The ability to optically excite or silence specific cells using optogenetics has become a powerful tool to interrogate the nervous system. Optogenetic experiments in small organisms have mostly been performed using whole-field illumination and genetic targeting, but these strategies do not always provide adequate cellular specificity. Targeted illumination can be a valuable alternative but it has only been shown in motionless animals without the ability to observe behavior output. We present a real-time, multimodal illumination technology that allows both tracking and recording the behavior of freely moving C. elegans while stimulating specific cells that express channelrhodopsin-2 or MAC. We used this system to optically manipulate nodes in the C. elegans touch circuit and study the roles of sensory and command neurons and the ultimate behavioral output. This technology enhances our ability to control, alter, observe and investigate how neurons, muscles and circuits ultimately produce behavior in animals using optogenetics.

Weissenberger S et al. (2011) J Neurochem "PAC--an optogenetic tool for in vivo manipulation of cellular cAMP levels, neurotransmitter release, and behavior in Caenorhabditis elegans."

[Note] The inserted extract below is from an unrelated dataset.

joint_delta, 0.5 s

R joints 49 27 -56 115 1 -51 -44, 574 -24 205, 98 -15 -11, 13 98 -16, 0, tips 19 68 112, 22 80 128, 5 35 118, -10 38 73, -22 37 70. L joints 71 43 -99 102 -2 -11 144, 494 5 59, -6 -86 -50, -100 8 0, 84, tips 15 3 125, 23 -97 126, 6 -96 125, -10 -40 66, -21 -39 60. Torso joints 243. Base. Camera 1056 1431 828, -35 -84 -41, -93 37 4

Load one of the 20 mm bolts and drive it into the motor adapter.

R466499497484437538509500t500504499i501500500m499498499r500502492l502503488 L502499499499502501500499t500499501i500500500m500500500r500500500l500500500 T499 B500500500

Gottschalk A, Schultheis C, Nagel G, Liewald JF, Weissenberger S, Erbguth K

[J Neurochem, 2011]

Photoactivated adenylyl cyclase (PAC) was originally isolated from the flagellate Euglena gracilis. Following stimulation by blue light it causes a rapid increase in cAMP levels. In the present study, we expressed PAC in cholinergic neurons of Caenorhabditis elegans. Photoactivation led to a rise in swimming frequency, speed of locomotion, and a decrease in the number of backward locomotion episodes. The extent of the light-induced behavioral effects was dependent on the amount of PAC that was expressed. Furthermore, electrophysiological recordings from body wall muscle cells revealed an increase in miniature post-synaptic currents during light stimulation. We conclude that the observed effects were caused by cAMP synthesis because of photoactivation of pre-synaptic PAC which subsequently triggered acetylcholine release at the neuromuscular junction. Our results demonstrate that PAC can be used as an optogenetic tool in C. elegans for straightforward in vivo manipulation of intracellular cAMP levels by light, with good temporal control and high cell specificity. Thus, using PAC allows manipulation of neurotransmitter release and behavior by directly affecting intracellular signaling.